Table of Contents
Organizations that utilize Veeam Backup & Replication to store backups on Wasabi can now achieve a true disaster recovery capability without having to modify their existing backup strategy, infrastructure, or processes. Opti9 provides a fully managed Disaster-Recovery-as-a-Service (DRaaS) which utilizes Veeam replication jobs to replicate production servers in their native format to dedicated recovery infrastructure. The replication jobs run concurrently within Veeam, ensuring no interference with backup tasks.
As part of Opti9’s managed service, Opti9 will design, implement, test, monitor, and maintain a virtual recovery site that meets your business’s unique requirements. This service is specifically designed for organizations looking to ensure their applications will be available within the contracted SLAs for RTO & RPO. See DR-Readyfor use cases that do not require specific SLAs for RTO.
2. Reference Architecture
In the architecture referenced above, there are five main components –
- The Veeam Backup and Replication Server that protects the on-prem infrastructure. This is owned and managed by the customer.
- A Wasabi account that stores the backups from Veeam. This account is owned and managed by the customer.
- Opti9 Disaster Recovery Cloud – The cloud infrastructure where production server images are replicated to. This is managed and owned by Opti9.
- The OptiXdashboard – Opti9’s portal which provides the ability to initiate DR failover, tests, RPO monitoring, alarm notifications, 24x7 support, and other capabilities.

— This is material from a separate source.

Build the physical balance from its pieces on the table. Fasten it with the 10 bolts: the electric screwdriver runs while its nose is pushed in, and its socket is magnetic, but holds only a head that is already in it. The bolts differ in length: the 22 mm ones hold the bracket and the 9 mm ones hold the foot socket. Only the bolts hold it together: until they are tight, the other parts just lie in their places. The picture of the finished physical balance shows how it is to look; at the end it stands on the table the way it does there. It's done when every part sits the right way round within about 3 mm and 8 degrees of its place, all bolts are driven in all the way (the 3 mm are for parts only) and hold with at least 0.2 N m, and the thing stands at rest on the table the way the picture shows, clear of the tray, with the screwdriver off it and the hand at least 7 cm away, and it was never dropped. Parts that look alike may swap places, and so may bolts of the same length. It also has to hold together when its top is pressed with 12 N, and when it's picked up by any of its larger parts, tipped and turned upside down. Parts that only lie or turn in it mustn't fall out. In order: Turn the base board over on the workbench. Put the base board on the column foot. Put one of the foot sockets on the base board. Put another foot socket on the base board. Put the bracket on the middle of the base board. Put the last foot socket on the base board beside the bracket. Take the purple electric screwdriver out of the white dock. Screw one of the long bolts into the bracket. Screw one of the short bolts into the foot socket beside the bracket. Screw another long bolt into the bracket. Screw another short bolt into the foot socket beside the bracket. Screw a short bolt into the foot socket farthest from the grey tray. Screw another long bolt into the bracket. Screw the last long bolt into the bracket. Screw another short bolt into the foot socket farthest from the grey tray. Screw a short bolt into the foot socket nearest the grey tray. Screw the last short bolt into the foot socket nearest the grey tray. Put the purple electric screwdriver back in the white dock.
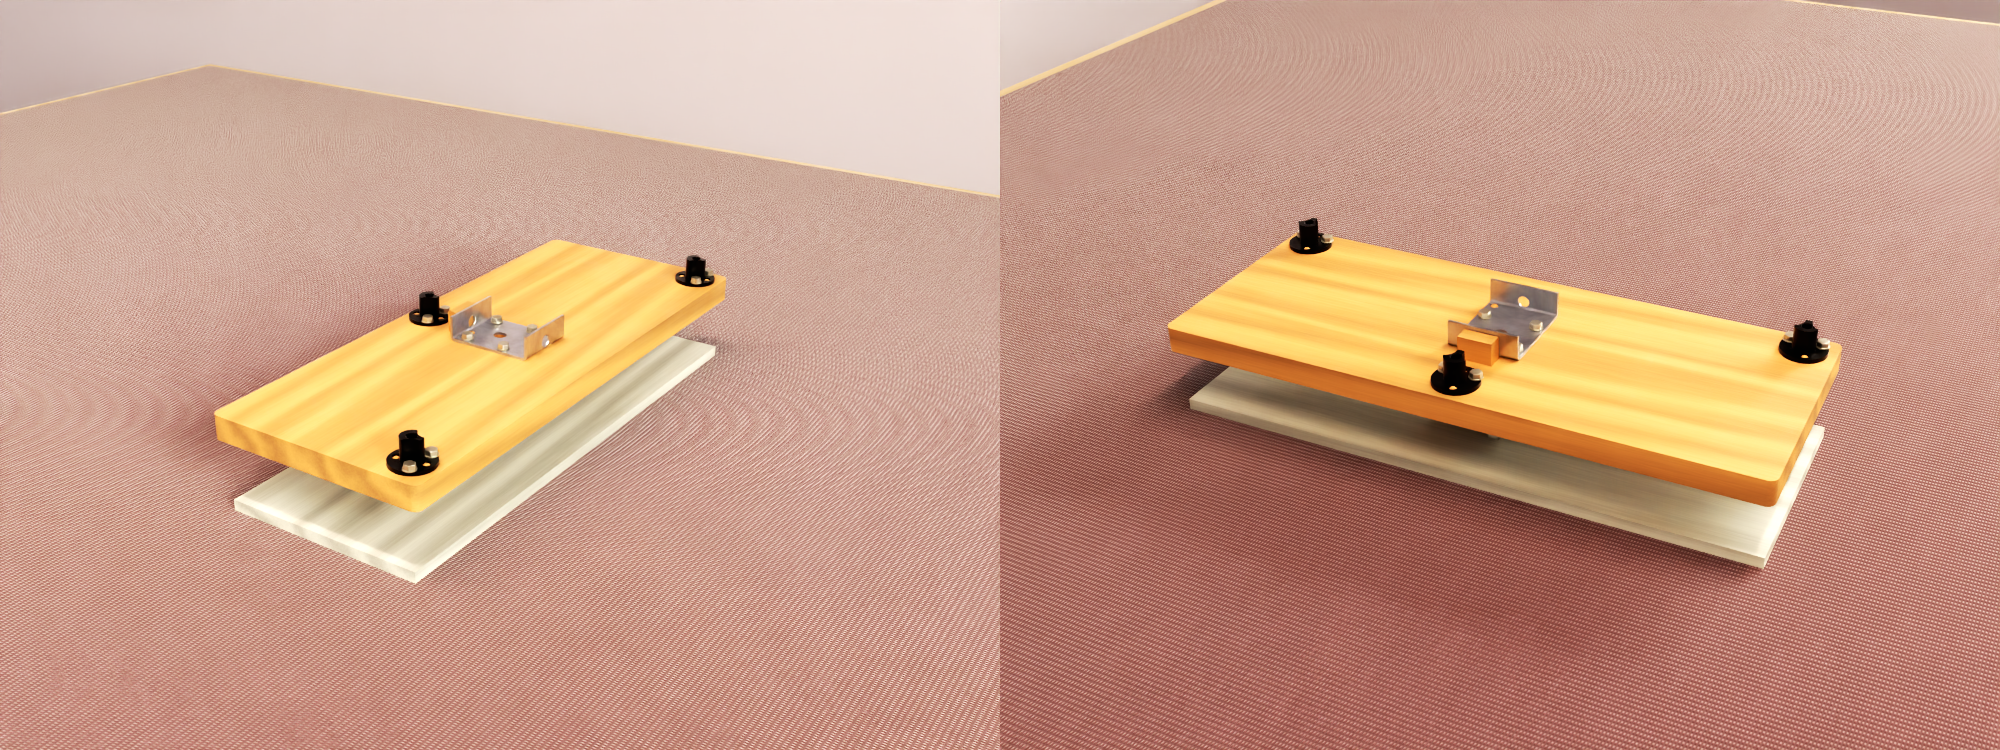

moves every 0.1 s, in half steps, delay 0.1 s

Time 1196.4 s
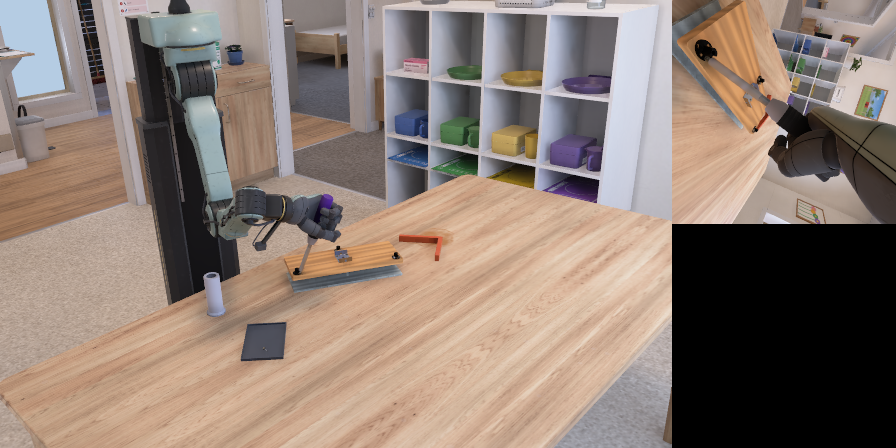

- Observr – An optional Opti9 service that constantly monitors customers’ Veeam backup and replication to detect ransomware, anomalies, and other suspicious activity. Read more on Observr here.
3. DRaaS Solution Features
Opti9’s Disaster-Recovery-as-a-Service (DRaaS) is a fully managed solution which includes:
- Strategy & Design: Opti9 will ensure applications can be securely consumed from the DR site the same way as production by building a network & security integration strategy based on your existing architecture, minimizing changes to production environments.
- Platform Support: Opti9’s DRaaS supports VMware, HyperV, Physical Servers, IBM iSeries, IBM AS/400, AWS, and unstructured file data (NFS/CIFS)
- Fully Managed: Including initial configuration, 24x7 monitoring, testing, ownership of failover & failback, and troubleshooting.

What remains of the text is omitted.